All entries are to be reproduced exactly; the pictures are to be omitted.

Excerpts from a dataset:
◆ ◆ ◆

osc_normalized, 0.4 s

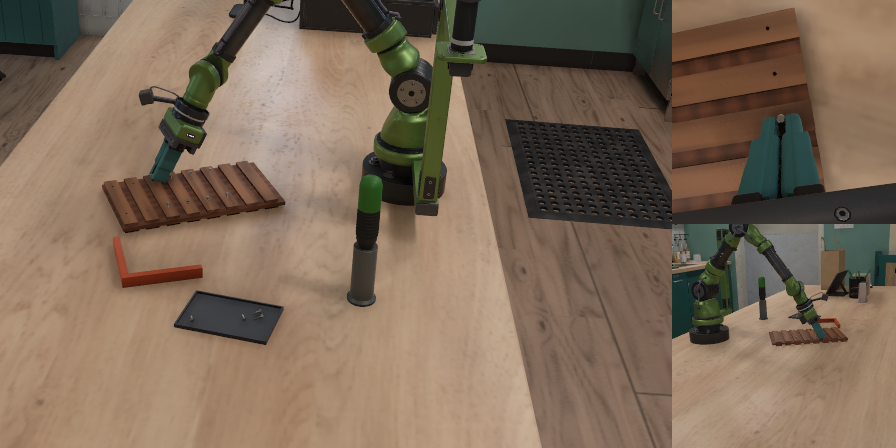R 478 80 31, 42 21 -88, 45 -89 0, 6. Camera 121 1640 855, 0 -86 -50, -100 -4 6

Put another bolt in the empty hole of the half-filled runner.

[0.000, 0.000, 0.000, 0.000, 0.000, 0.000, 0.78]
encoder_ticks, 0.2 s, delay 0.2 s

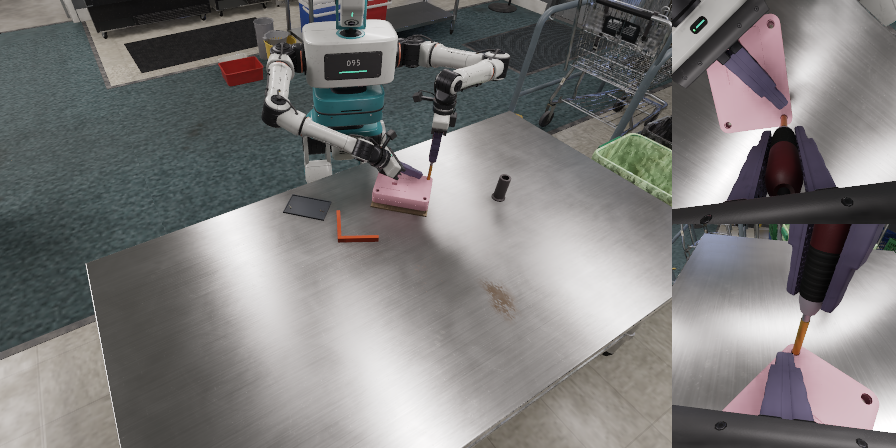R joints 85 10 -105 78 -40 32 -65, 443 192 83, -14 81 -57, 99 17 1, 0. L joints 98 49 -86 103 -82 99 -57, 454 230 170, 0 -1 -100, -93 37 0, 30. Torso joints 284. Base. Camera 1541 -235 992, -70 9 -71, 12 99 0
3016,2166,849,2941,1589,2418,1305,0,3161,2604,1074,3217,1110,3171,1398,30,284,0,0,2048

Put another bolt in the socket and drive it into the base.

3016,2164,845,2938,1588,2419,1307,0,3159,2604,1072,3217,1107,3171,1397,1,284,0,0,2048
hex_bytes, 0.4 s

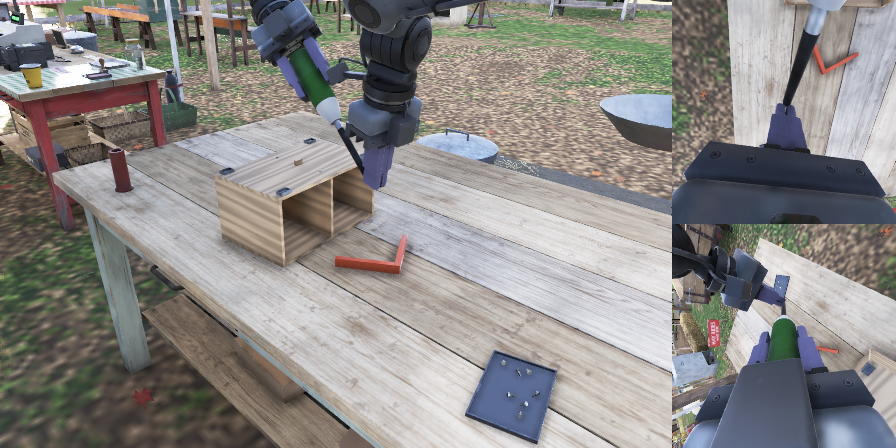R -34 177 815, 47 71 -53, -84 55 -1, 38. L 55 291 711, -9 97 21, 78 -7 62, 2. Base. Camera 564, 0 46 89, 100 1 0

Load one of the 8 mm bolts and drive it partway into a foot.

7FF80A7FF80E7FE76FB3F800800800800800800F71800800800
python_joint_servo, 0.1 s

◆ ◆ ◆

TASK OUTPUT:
osc_normalized, 0.4 s

R 478 80 31, 42 21 -88, 45 -89 0, 6. Camera 121 1640 855, 0 -86 -50, -100 -4 6

Put another bolt in the empty hole of the half-filled runner.

[0.000, 0.000, 0.000, 0.000, 0.000, 0.000, 0.78]
encoder_ticks, 0.2 s, delay 0.2 s

R joints 85 10 -105 78 -40 32 -65, 443 192 83, -14 81 -57, 99 17 1, 0. L joints 98 49 -86 103 -82 99 -57, 454 230 170, 0 -1 -100, -93 37 0, 30. Torso joints 284. Base. Camera 1541 -235 992, -70 9 -71, 12 99 0
3016,2166,849,2941,1589,2418,1305,0,3161,2604,1074,3217,1110,3171,1398,30,284,0,0,2048

Put another bolt in the socket and drive it into the base.

3016,2164,845,2938,1588,2419,1307,0,3159,2604,1072,3217,1107,3171,1397,1,284,0,0,2048
hex_bytes, 0.4 s

R -34 177 815, 47 71 -53, -84 55 -1, 38. L 55 291 711, -9 97 21, 78 -7 62, 2. Base. Camera 564, 0 46 89, 100 1 0

Load one of the 8 mm bolts and drive it partway into a foot.

7FF80A7FF80E7FE76FB3F800800800800800800F71800800800
python_joint_servo, 0.1 s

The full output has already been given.